Mi cocina no dura limpia más de un día. Los paisajes cambian, las
ciudades se derrumban, los huesos se pulverizan. Todo eso que la
memoria fijó con laca, toda la hermosura y la alegría, pero también
todo el dolor, no se volverán a repetir como tales. Todo es
contingente. Panta rei. Vale. Ya me puede invitar el Dalai
Lama a merendar. Pero, por mucho que me entrene en la difícil
disciplina del desapego, hay cambios que no puedo tolerar. Tendrían
que fabricar una Silvia transgénica para que tragara con ellos.
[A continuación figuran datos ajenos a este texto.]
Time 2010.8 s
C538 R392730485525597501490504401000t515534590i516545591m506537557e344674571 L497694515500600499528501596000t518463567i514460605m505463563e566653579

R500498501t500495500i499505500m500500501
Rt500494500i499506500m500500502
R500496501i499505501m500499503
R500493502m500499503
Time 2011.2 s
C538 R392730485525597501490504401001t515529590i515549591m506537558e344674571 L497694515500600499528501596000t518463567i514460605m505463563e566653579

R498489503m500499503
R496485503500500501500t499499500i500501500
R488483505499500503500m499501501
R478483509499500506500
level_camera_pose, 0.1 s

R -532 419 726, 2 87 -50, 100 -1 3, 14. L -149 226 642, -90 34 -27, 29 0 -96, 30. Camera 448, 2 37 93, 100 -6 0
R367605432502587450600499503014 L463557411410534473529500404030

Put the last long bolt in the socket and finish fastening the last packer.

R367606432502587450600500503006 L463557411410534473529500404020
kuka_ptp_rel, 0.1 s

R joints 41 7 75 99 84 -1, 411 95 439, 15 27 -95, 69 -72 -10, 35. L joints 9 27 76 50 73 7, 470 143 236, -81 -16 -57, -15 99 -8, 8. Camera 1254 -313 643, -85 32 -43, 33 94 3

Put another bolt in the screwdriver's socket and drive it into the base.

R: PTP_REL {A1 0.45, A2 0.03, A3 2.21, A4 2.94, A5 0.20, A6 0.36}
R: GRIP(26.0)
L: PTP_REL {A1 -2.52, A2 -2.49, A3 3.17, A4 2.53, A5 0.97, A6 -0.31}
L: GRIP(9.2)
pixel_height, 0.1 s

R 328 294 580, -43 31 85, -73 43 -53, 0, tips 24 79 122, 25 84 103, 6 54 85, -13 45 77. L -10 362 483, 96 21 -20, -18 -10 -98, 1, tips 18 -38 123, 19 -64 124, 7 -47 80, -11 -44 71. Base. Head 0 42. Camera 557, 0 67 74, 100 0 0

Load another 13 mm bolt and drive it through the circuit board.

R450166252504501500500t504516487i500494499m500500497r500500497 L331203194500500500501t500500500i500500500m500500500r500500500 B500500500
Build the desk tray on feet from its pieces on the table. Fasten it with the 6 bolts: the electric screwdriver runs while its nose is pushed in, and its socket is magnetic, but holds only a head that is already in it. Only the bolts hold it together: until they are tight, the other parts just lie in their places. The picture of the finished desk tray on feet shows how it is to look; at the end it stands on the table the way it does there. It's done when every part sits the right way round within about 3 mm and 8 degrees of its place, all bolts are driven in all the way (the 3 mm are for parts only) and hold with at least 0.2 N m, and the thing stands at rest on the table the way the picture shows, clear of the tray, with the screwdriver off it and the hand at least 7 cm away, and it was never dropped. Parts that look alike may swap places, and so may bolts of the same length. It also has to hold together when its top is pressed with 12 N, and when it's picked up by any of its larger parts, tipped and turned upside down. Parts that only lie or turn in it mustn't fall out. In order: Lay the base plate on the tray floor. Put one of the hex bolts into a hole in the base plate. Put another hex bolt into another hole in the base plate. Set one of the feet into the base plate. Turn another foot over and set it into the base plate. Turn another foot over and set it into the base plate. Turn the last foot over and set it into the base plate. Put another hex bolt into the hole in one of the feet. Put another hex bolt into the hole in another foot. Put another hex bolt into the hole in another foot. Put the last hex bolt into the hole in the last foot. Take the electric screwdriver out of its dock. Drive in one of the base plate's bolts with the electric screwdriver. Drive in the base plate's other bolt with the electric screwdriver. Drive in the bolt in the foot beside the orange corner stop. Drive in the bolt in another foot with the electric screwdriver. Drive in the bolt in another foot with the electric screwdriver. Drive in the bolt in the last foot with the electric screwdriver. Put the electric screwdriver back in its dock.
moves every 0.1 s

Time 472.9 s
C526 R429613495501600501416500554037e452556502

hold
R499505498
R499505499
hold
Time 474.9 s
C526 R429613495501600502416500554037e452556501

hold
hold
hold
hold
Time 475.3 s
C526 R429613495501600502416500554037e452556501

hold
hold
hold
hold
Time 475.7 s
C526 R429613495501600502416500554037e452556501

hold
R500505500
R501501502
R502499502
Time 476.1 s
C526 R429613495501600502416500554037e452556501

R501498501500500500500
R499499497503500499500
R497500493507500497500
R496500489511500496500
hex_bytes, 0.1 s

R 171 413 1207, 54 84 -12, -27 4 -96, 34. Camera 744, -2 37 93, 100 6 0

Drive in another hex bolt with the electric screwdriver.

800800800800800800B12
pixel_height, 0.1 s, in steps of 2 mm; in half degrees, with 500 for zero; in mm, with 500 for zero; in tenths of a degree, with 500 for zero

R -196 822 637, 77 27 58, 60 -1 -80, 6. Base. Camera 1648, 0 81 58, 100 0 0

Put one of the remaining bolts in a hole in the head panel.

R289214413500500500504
Anoche, a las diez y media, ya estaba en
la cama, balcón abierto, libro en mano, y el cuerpo hecho puré
después de un viaje de doscientos kilómetros, una hora de
pseudo-natación, y algo así como la distancia de Atenas a Maratón
en las piernas. Me hubiera gustado contar cómo fue mi bautismo
clorado (¿por qué nadie me advirtió que aprender a nadar es tan
difícil como aprender a conducir?), pero tenía el ordenador en la
UVI, bloqueado por unos policías tan de mentirijillas como el de
Village People, que me pedían pasta a cambio de eliminarme de sus
ficheros de usuarios de pornografía infantil (ni imaginarme quiero
la clase de turbias páginas de internet que visita el señor con el
que comparto piso y ordenador). Ya estaba yo a punto de dar de mano
de la vida, cuando al susodicho no se le ocurre otra que la de
acercarme el ordenador recién desbloqueado a la cama (cuando se
cree Steve Jobs, se vuelve un poco sádico), y con él, esta noticia
(Nota para las
queridas lectoras que todavía están en el parvulitos de las nuevas
tecnologías: para ver la noticia, sólo tenéis que pinchar con el
botón izquierdo del ratón donde pone “esta noticia”)
Resumo, por si no
tenéis ganas de leer la infamia que os he enlazado: el Ayuntamiento
de Tarifa ha aprobado en pleno una plan parcial de urbanismo que
permite la construcción de cerca de 1500 plazas hoteleras y 350
viviendas junto a la playa de Valdevaqueros. Tiene cojones. Y aclaro:
Valdevaqueros es esto:
Dejadme que diga
algo, por si acaso la foto no fuera lo bastante expresiva. Sí, ya sé
que a estas alturas debéis pensar que yo el cielo me lo imagino como
ese lugar donde Dios le dice “pisha” a San Pedro, y los serafines
se ponen púos de manzanilla y tortillitas de camarones, sin
consecuencia alguna para sus angelicales barrigas. Pero voy a añadir
algo más a mis habitual retórica amorosa sobre los paisajes de
Cádiz. Veréis: cuando vienes de Algeciras, llega un momento en que
la carretera que va a Tarifa deja de trazar curvas, tan castigadas
por el viento, que parece que tu mismo coche se ha convertido en un
vela de windsurf. Atrás queda la visión del Estrecho y de los
molinos, y de esos pastos heroicos que, contra incendios, levantes y
matorral espinoso, saben sobrevivir. Lo que se abre por delante te
deja anonadado. A tus pies tienes la llanura litoral de Tarifa.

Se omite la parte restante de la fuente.